Wednesday, March 31, 2010
Rock of Cashel - Tipperary
The Rock of Cashel is a splendid sight, a limestone outcropping rising 200 ft. above the Tipperary plain of southern Ireland. This is one of the great historic sites of Ireland, important for both ecclesiastical and royal reasons. From 370 to 1101 it was the seat of the Kings of Munster, who ruled over vast swaths of the south. Most famously, it was visited by St. Patrick in 450, when he converted and baptized Aengus, King of Munster.
The great king and hero Brian Boru was crowned in Cashel in the eleventh century; he later became king of all Ireland. In 1101 Cashel was handed over to the Church and became an ecclesiastical site of the highest order; its bishops behaved and lived like kings. Cashel continued in this role until the time of Cromwell, when the cathedral was destroyed in 1647. The people who had taken refuge there were killed; several thousand people died that day. A century later its decaying buildings, costly to maintain, were abandoned in favor of St. John's church in the village below. The former bishop's palace (c. 1732) in the town now serves as a luxury hotel (photo below).

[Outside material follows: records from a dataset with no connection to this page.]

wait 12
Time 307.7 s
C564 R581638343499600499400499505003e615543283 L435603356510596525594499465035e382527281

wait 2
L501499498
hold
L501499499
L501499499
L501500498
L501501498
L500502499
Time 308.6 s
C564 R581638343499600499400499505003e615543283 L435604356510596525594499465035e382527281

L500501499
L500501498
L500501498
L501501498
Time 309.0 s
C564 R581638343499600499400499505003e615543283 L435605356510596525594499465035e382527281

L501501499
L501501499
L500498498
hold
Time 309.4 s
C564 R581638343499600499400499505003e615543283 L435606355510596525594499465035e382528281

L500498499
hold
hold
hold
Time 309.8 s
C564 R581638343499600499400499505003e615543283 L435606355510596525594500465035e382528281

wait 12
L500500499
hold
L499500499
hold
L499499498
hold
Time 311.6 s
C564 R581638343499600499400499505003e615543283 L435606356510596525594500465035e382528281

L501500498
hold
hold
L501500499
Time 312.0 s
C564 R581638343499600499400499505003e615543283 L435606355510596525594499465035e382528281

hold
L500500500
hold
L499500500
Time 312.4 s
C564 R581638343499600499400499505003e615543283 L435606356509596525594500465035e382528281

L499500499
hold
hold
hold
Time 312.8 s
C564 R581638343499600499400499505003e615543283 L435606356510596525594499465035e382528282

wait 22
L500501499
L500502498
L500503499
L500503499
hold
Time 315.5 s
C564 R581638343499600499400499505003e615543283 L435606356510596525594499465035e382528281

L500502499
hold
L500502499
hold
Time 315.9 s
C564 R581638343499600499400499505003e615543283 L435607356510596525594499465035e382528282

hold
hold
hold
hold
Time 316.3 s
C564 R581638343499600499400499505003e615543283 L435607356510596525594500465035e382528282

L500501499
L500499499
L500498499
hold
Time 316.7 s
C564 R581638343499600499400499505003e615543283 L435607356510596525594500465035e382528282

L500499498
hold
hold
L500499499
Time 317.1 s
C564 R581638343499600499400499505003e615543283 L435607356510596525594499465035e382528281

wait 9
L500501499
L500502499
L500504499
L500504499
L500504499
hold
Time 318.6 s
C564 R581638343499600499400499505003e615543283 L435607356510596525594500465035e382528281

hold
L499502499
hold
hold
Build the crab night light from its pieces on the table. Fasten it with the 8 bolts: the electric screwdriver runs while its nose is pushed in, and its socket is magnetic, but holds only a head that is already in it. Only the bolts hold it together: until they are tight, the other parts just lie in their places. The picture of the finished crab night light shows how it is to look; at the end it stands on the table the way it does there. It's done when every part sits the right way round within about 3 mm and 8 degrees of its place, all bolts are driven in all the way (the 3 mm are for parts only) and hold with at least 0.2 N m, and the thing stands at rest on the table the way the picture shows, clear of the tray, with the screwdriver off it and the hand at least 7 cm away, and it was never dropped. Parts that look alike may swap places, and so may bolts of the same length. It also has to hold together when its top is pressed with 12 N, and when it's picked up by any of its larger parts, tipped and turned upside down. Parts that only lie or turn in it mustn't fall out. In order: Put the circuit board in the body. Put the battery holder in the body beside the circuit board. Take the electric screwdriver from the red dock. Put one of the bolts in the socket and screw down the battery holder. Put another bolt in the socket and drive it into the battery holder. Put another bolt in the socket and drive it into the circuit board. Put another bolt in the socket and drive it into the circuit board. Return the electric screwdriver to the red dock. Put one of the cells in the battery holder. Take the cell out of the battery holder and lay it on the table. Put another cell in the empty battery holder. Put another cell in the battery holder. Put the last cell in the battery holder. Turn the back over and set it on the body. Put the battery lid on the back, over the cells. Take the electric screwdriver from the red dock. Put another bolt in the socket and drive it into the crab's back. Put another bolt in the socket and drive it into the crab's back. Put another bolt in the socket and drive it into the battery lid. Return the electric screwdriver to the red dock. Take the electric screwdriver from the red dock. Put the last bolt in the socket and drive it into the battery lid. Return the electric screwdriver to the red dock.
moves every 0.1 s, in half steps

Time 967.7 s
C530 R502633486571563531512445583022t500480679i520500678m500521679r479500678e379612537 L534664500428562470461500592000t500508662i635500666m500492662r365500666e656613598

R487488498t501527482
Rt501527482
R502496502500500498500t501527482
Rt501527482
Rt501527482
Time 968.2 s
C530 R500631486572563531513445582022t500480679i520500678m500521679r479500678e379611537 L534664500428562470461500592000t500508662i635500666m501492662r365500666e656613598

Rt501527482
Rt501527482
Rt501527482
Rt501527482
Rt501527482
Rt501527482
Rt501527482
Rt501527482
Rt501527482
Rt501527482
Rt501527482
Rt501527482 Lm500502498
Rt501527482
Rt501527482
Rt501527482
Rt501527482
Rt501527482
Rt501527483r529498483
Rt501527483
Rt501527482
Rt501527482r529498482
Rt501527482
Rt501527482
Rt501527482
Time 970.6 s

This picturesque complex of medieval ruins is one of the most remarkable collections of Celtic art and architecture to be found anywhere in Europe. The walled area includes a round tower (circa 1100), Romanesque chapel, 13th century Gothic cathedral and a 15th century castle, as well as the whole craggy and wonderfully atmospheric ensemble in its venerable state of ruin.
The Round Tower is in excellent condition, the best preserved in Ireland. It is made of sandstone and stands 92 ft. high. The doorway stands 12 ft. above the ground. These round towers are a building form unique to Ireland. They were built as bell towers but frequently served as treasuries and places of refuge. For security, sets of ladders were used in place of stairs; once a ladder was used to reach the elevated entrance, those inside would pull up the ladder so that others would have no means of reaching them. The same ladder would then be used to access each of the interior levels.
Cashel (pop. 3,000) lies on the main route from Dublin to Cork, less than a three-hour drive southwest of Dublin. NOTE: Scaffolding and restoration work currently spoil a visit to the Rock of Cashel (as of June, 2010).